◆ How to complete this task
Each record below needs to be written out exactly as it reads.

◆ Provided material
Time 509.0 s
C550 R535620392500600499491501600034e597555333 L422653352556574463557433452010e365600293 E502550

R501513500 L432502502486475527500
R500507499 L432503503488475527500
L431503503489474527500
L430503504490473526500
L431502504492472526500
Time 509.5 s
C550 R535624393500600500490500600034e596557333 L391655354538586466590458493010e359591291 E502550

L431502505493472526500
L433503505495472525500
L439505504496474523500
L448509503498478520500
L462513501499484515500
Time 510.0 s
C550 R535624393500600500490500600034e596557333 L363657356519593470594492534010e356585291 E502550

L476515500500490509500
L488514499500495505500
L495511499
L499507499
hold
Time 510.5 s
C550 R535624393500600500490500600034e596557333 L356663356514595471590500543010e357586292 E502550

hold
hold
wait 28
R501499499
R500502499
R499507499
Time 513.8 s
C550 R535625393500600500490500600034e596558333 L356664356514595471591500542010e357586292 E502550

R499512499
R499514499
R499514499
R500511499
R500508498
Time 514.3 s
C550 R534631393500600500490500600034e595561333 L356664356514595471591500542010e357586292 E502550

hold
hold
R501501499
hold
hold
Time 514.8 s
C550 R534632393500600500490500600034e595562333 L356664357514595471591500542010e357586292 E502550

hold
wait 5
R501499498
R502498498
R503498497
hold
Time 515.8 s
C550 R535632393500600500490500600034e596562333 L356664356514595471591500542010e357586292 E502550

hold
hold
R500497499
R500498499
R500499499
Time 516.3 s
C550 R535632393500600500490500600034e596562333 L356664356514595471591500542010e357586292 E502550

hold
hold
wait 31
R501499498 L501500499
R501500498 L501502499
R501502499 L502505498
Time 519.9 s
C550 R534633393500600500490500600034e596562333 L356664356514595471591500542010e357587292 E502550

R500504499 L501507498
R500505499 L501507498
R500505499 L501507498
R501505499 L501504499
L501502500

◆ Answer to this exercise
Time 509.0 s
C550 R535620392500600499491501600034e597555333 L422653352556574463557433452010e365600293 E502550

R501513500 L432502502486475527500
R500507499 L432503503488475527500
L431503503489474527500
L430503504490473526500
L431502504492472526500
Time 509.5 s
C550 R535624393500600500490500600034e596557333 L391655354538586466590458493010e359591291 E502550

L431502505493472526500
L433503505495472525500
L439505504496474523500
L448509503498478520500
L462513501499484515500
Time 510.0 s
C550 R535624393500600500490500600034e596557333 L363657356519593470594492534010e356585291 E502550

L476515500500490509500
L488514499500495505500
L495511499
L499507499
hold
Time 510.5 s
C550 R535624393500600500490500600034e596557333 L356663356514595471590500543010e357586292 E502550

hold
hold
wait 28
R501499499
R500502499
R499507499
Time 513.8 s
C550 R535625393500600500490500600034e596558333 L356664356514595471591500542010e357586292 E502550

R499512499
R499514499
R499514499
R500511499
R500508498
Time 514.3 s
C550 R534631393500600500490500600034e595561333 L356664356514595471591500542010e357586292 E502550

hold
hold
R501501499
hold
hold
Time 514.8 s
C550 R534632393500600500490500600034e595562333 L356664357514595471591500542010e357586292 E502550

hold
wait 5
R501499498
R502498498
R503498497
hold
Time 515.8 s
C550 R535632393500600500490500600034e596562333 L356664356514595471591500542010e357586292 E502550

hold
hold
R500497499
R500498499
R500499499
Time 516.3 s
C550 R535632393500600500490500600034e596562333 L356664356514595471591500542010e357586292 E502550

hold
hold
wait 31
R501499498 L501500499
R501500498 L501502499
R501502499 L502505498
Time 519.9 s
C550 R534633393500600500490500600034e596562333 L356664356514595471591500542010e357587292 E502550

R500504499 L501507498
R500505499 L501507498
R500505499 L501507498
R501505499 L501504499
L501502500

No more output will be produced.